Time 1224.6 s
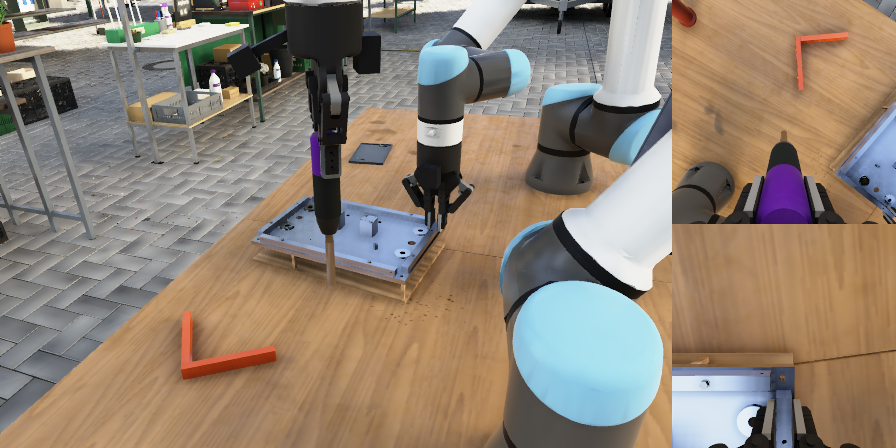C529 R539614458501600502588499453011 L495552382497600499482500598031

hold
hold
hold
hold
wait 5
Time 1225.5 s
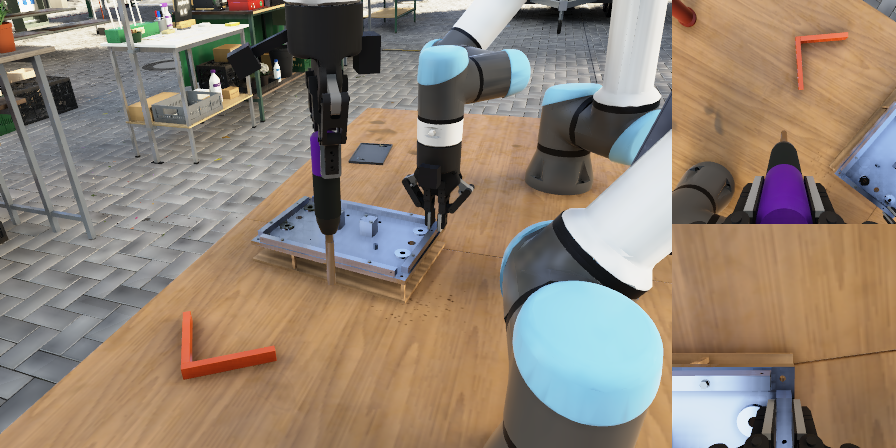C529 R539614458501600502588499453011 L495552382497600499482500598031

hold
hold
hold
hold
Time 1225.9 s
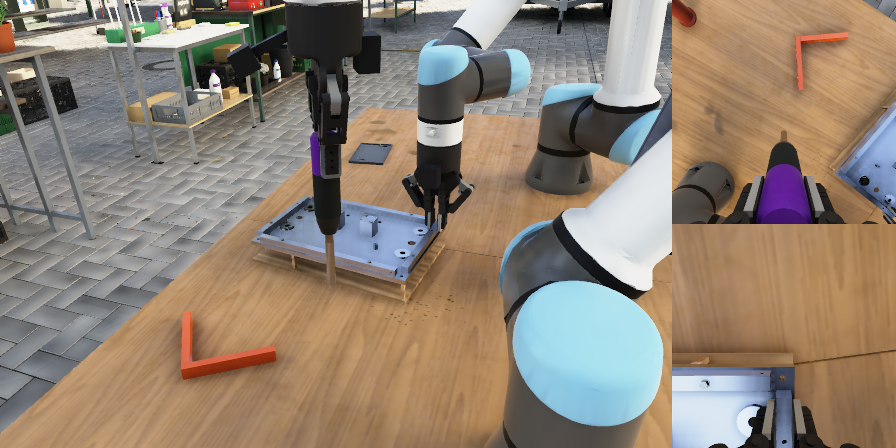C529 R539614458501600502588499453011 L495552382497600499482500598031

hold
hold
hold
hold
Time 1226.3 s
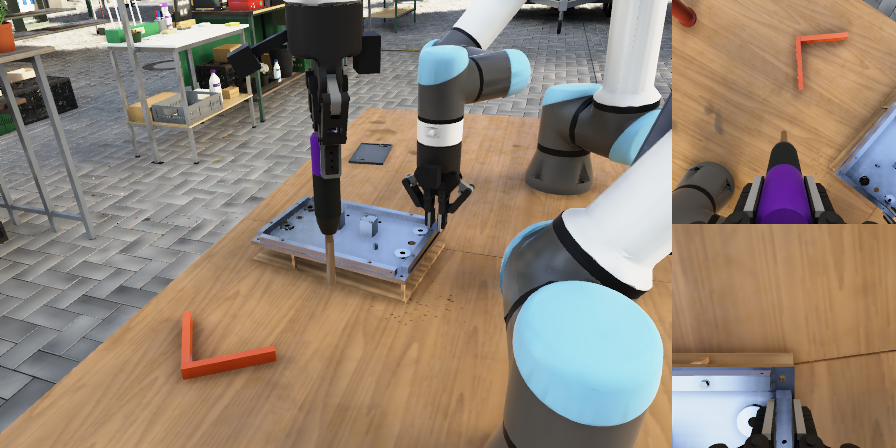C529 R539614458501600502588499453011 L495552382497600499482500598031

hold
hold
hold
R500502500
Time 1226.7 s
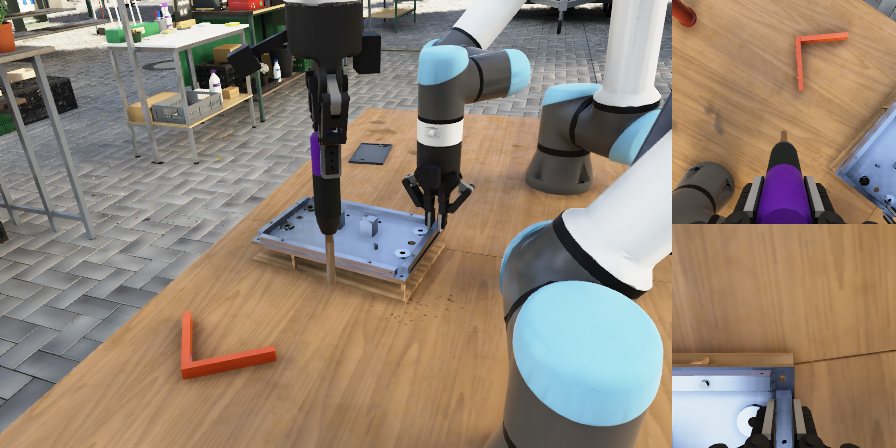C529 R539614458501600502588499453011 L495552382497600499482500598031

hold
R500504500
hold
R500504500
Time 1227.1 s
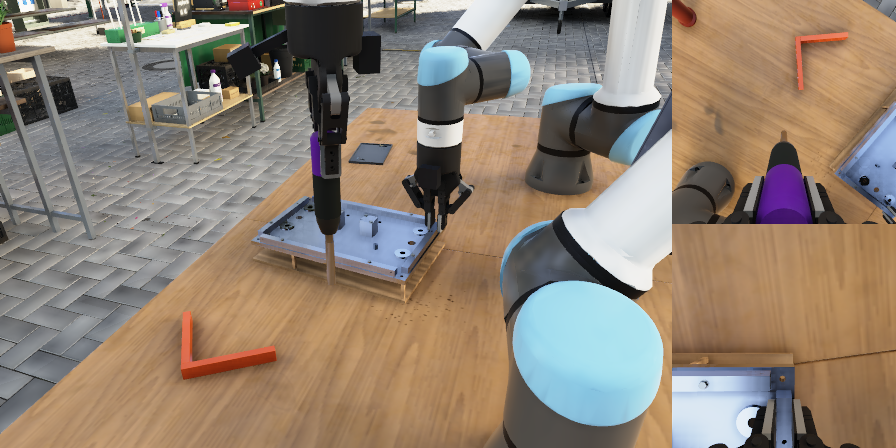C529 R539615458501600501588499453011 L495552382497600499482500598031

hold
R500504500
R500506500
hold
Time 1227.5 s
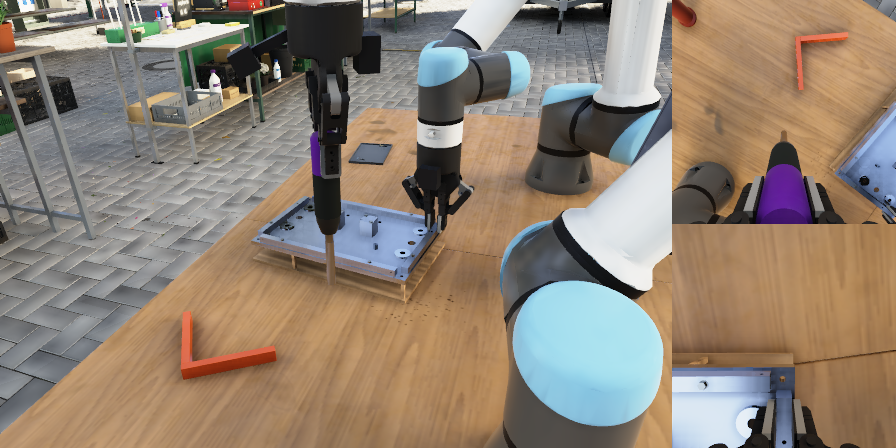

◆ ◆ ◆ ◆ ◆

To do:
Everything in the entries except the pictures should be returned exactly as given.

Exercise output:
Time 1224.6 s
C529 R539614458501600502588499453011 L495552382497600499482500598031

hold
hold
hold
hold
wait 5
Time 1225.5 s
C529 R539614458501600502588499453011 L495552382497600499482500598031

hold
hold
hold
hold
Time 1225.9 s
C529 R539614458501600502588499453011 L495552382497600499482500598031

hold
hold
hold
hold
Time 1226.3 s
C529 R539614458501600502588499453011 L495552382497600499482500598031

hold
hold
hold
R500502500
Time 1226.7 s
C529 R539614458501600502588499453011 L495552382497600499482500598031

hold
R500504500
hold
R500504500
Time 1227.1 s
C529 R539615458501600501588499453011 L495552382497600499482500598031

hold
R500504500
R500506500
hold
Time 1227.5 s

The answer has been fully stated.